I have prayed over her, medicated her, but it only gets worse and worse.



Tough situation, but I can tell you what won't work. Prayer.

Medication and serious therapy with mental health professionals is what she needs. I have a niece with bipolar disorder and it took a while to find the right mix of meds, but once they did she got much better.

Do some serious research on the best doctors and therapists in your area and spare no expense. She won't get better on her own and there is not much you can personally do.


This is all true and the best advice in the thread. Praying has psych benefits for many people, but praying will not help lessen the ravages of mental illness for this young girl or anyone with diagnosed mental illness. Sadly, obtuse/unenlightened folks will be defensive, taking the prayer comment as an attack on religion and their church...it is not, but it is reality.

My brother sufferd from schizo-effective disorder (elements of schizophrenia + mood irregularity/disorder such as BPD) for his entire adulthood. There is no cure for mental illness, but it can be helped through intense treatment and medication by the right professionals. I suggest a two-week mental health in-patient stay now, where she can be observed at all times and diagnoses can really be flushed-out. My brother didn't have the benefit of this stay until after, and in response to, a suicide attempt, but it finally provided a thorough diagnosis. It may be learned that the girl has multiple, currently unknown issues which can be diagnosed, such as autism, paranoia, and depression.

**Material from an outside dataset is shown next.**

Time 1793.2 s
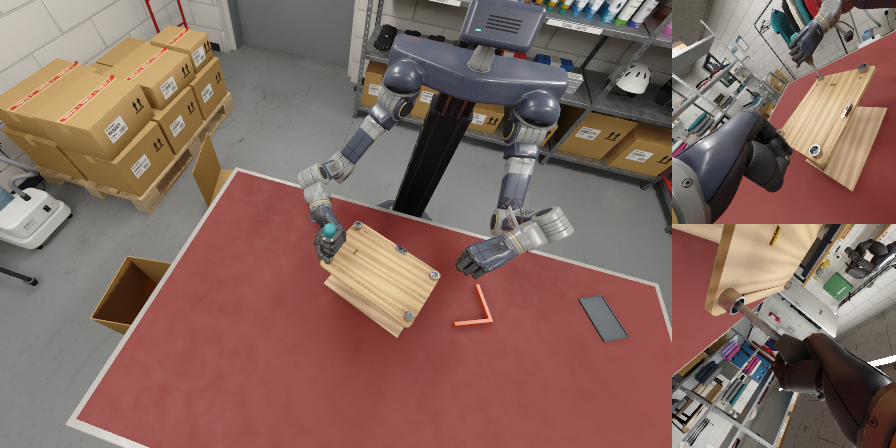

Health insurers can often assist in lining-up the right medical providers. Also, explore social security benefits for this girl, as she may qualify at some point to draw through your and/or her mother's SS and Medicare will follow.

And, it's bothersome that some have suggested essentially discarding this girl. Parents need to be fearless advocates for their kids. Her condition is the fault of no human...could be genetic, environmental, pre-birth related, etc...it doesn't matter.

And suicide threats, and all threats, are not to be taken lightly. I speak from familial experience. Report threats to medical professionals and the authorities asap. Remove sharp objects in the home from the girl's access.